This post was prepared by an Eckert Seamans associate.

The Court of Chancery recently announced an amendment to Court of Chancery Rule 171, to take effect on August 1, 2017, regarding word limits to motions and letters to the Court and the requisite certificate of compliance. The word limitations applicable to motions filed pursuant to Rules 12, 23, 23.1, 56 and 65 and to pre-trial and post-trial briefs are the same as exist in current Rule 171.  The amended Rule 171 will require opening briefs for motions filed pursuant to Rules 12, 23, 23.1, 56 or 65 and opening pre-trial or post-trial briefs not to exceed 14,000 words.  The answering brief filed shall also not exceed 14,000 words.  The reply brief shall not exceed 8,000 words.

The principal difference articulated in amended Rule 171 is that “[a]ll other applications [other than pursuant to Rules 12, 23, 23.1, 56 and 65 and pre-trial and post-trial briefs] shall be made by motion without a supporting brief” and shall be limited to 3,000 words or less. The opposition to such motions shall not exceed 3,000 words and the reply shall not exceed 2,000 words.
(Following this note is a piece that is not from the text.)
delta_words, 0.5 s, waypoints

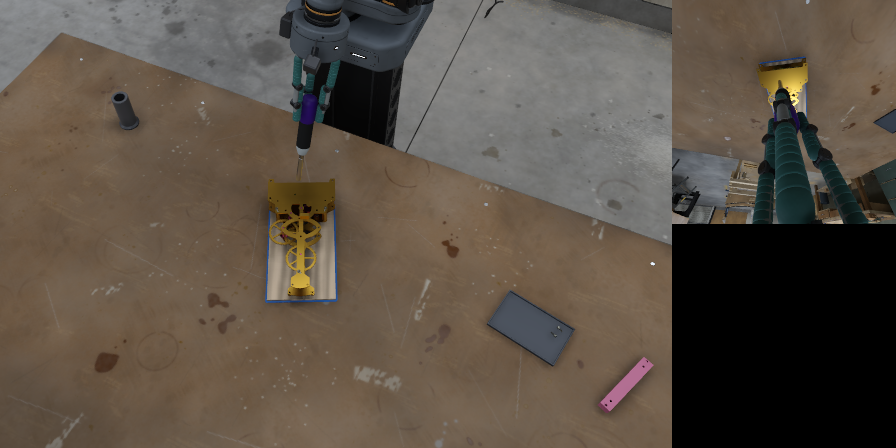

The Court of Chancery is curtailing the verbiage permitted for the many types of motions which are not governed by Rules 12, 23, 23.1, 56 or 65, such as: motions in limine; motions to compel; motions for certification of interlocutory appeals; motions for leave to amend pleadings; motions to intervene; and motions for new trial. As practitioners are aware, the categories of motions governed by the more limited word count often involve complex legal issues and are often submitted in full-brief format in current practice.  Starting August 1, 2017, brevity will become mandated for these types of motions.

Amended Rule 171 also limits letters to the Court to 1,000 words, and states that such letters should be used for “logistical and scheduling issues” and not for substantive relief.

Amended Rule 171 also will require the word count to be stated in the signature block of the filed document governed by Rule 171(f). This requirement presumably is intended to eliminate the situation where one attorney signs the brief and another person signs the certificate of compliance.  Under the new Rule 171, the signatory(ies) of the brief will also be certifying the word count compliance statement.